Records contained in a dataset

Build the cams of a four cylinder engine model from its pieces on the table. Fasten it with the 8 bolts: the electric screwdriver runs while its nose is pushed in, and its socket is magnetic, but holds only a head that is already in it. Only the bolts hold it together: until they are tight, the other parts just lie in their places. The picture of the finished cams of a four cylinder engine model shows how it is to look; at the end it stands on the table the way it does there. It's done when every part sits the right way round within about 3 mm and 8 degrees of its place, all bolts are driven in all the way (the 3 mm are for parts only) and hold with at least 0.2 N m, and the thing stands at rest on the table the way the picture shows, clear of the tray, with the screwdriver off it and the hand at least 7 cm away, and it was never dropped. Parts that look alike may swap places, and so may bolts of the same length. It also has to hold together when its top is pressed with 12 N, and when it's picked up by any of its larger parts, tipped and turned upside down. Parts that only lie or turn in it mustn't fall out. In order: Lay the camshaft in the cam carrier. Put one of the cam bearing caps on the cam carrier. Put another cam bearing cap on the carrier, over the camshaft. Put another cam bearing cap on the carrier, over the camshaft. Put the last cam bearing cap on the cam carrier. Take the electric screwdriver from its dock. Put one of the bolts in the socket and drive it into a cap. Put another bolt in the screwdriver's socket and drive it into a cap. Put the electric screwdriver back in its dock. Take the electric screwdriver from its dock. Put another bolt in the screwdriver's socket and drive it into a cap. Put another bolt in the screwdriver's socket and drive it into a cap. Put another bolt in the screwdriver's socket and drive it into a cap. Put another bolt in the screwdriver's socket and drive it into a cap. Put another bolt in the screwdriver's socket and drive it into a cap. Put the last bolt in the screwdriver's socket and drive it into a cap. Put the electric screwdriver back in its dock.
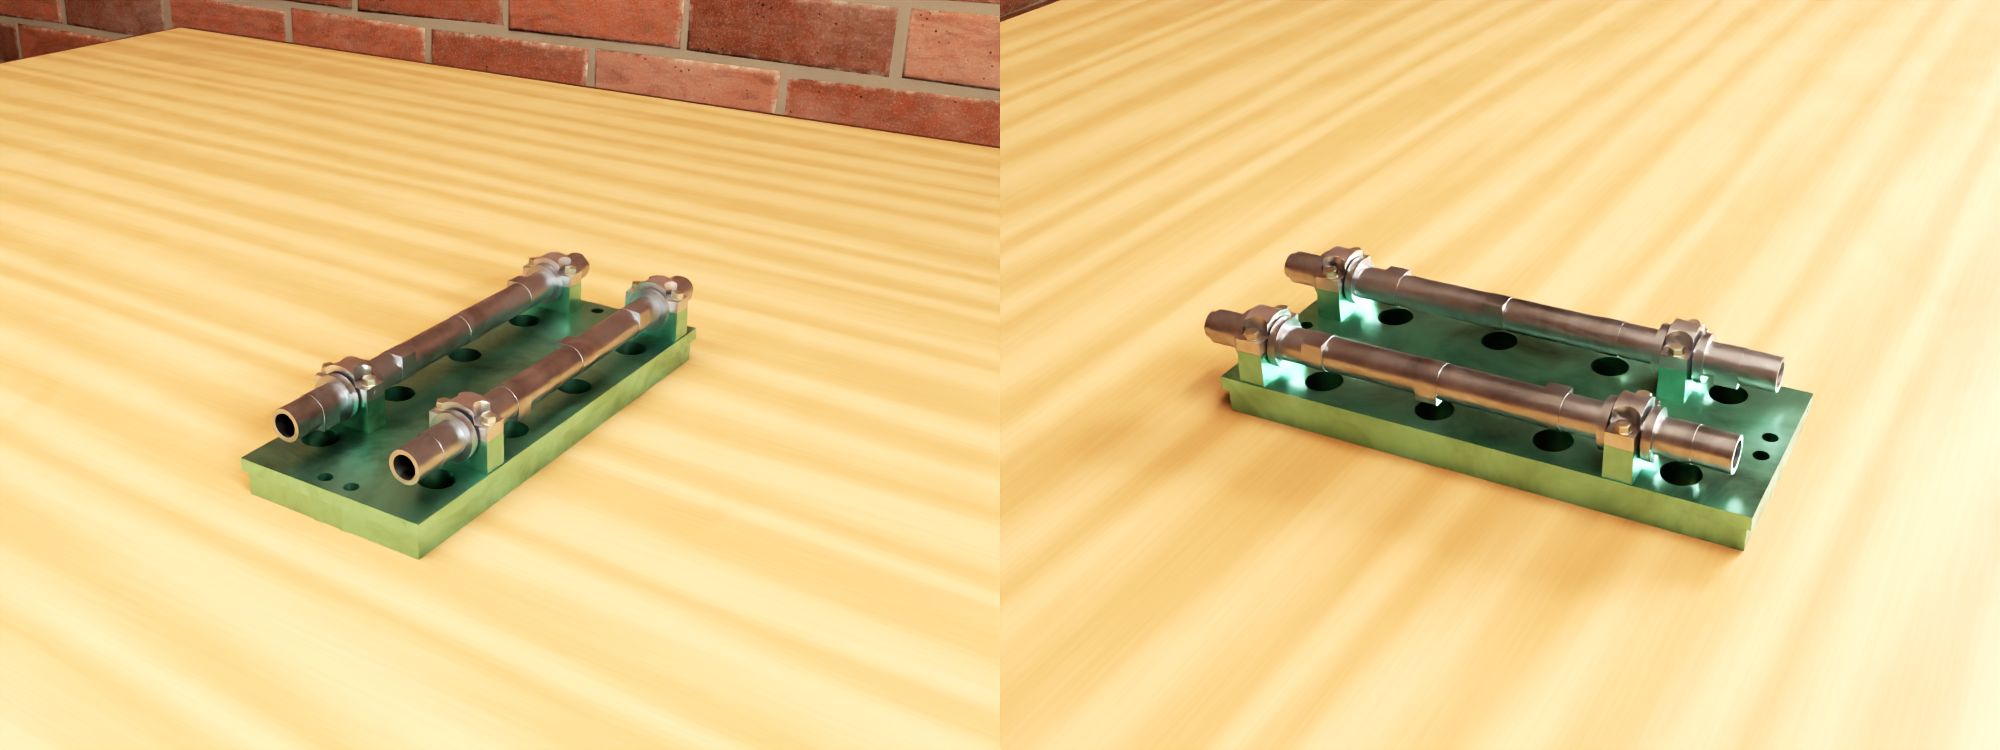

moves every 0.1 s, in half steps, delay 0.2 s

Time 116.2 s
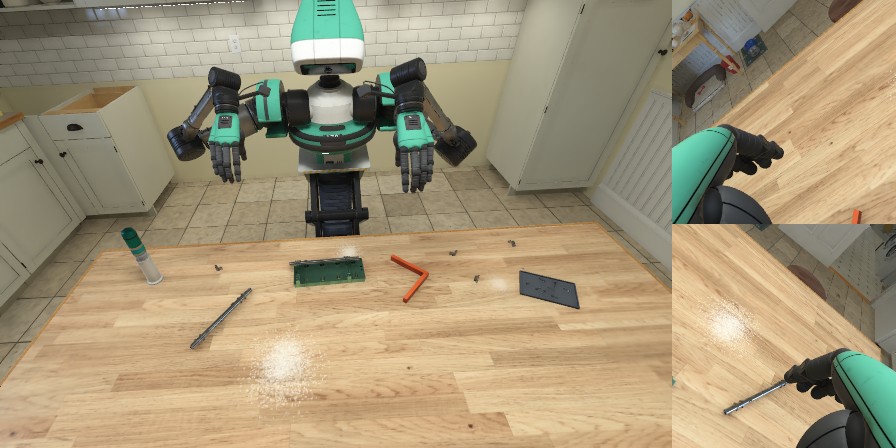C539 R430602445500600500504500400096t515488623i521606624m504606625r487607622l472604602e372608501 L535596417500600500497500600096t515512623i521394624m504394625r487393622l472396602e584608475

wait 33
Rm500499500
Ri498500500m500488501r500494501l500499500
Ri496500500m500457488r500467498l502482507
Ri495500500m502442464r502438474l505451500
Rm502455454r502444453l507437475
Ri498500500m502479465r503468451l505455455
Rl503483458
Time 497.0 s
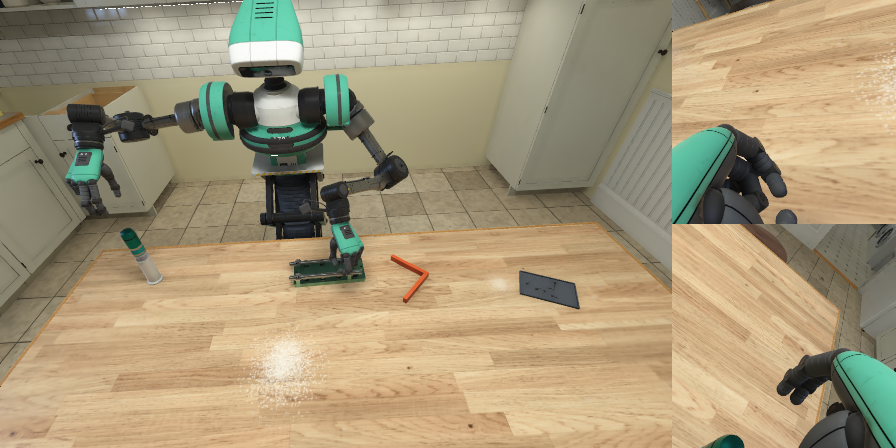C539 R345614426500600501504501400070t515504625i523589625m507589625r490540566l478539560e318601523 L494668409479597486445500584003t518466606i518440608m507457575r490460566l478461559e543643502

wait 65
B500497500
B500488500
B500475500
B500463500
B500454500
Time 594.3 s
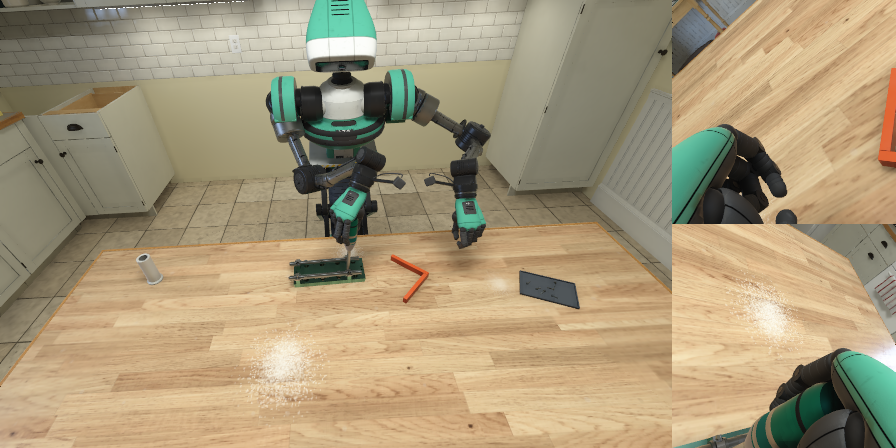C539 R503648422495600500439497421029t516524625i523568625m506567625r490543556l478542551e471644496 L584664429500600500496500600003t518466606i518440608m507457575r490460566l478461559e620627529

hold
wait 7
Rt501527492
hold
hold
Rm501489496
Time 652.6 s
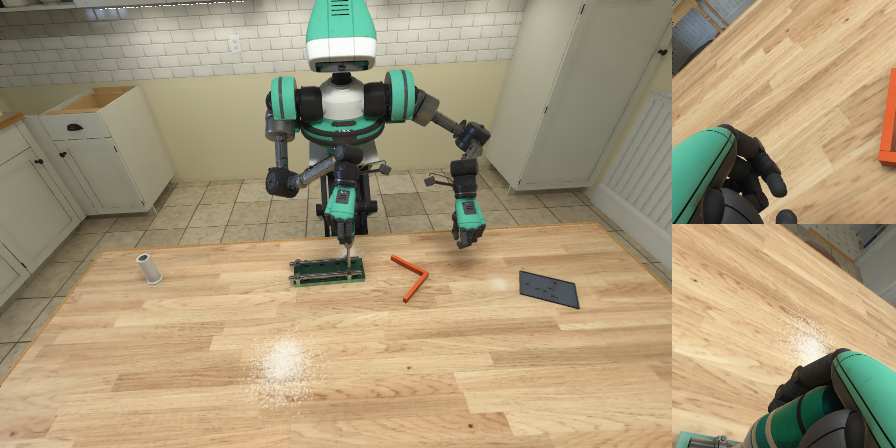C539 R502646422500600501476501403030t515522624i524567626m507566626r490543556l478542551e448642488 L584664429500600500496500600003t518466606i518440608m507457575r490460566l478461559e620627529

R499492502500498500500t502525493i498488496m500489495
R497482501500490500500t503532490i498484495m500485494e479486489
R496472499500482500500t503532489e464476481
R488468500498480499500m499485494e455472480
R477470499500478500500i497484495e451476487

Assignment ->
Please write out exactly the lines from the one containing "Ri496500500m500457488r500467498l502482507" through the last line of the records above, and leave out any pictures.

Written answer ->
Ri496500500m500457488r500467498l502482507
Ri495500500m502442464r502438474l505451500
Rm502455454r502444453l507437475
Ri498500500m502479465r503468451l505455455
Rl503483458
Time 497.0 s
C539 R345614426500600501504501400070t515504625i523589625m507589625r490540566l478539560e318601523 L494668409479597486445500584003t518466606i518440608m507457575r490460566l478461559e543643502

wait 65
B500497500
B500488500
B500475500
B500463500
B500454500
Time 594.3 s
C539 R503648422495600500439497421029t516524625i523568625m506567625r490543556l478542551e471644496 L584664429500600500496500600003t518466606i518440608m507457575r490460566l478461559e620627529

hold
wait 7
Rt501527492
hold
hold
Rm501489496
Time 652.6 s
C539 R502646422500600501476501403030t515522624i524567626m507566626r490543556l478542551e448642488 L584664429500600500496500600003t518466606i518440608m507457575r490460566l478461559e620627529

R499492502500498500500t502525493i498488496m500489495
R497482501500490500500t503532490i498484495m500485494e479486489
R496472499500482500500t503532489e464476481
R488468500498480499500m499485494e455472480
R477470499500478500500i497484495e451476487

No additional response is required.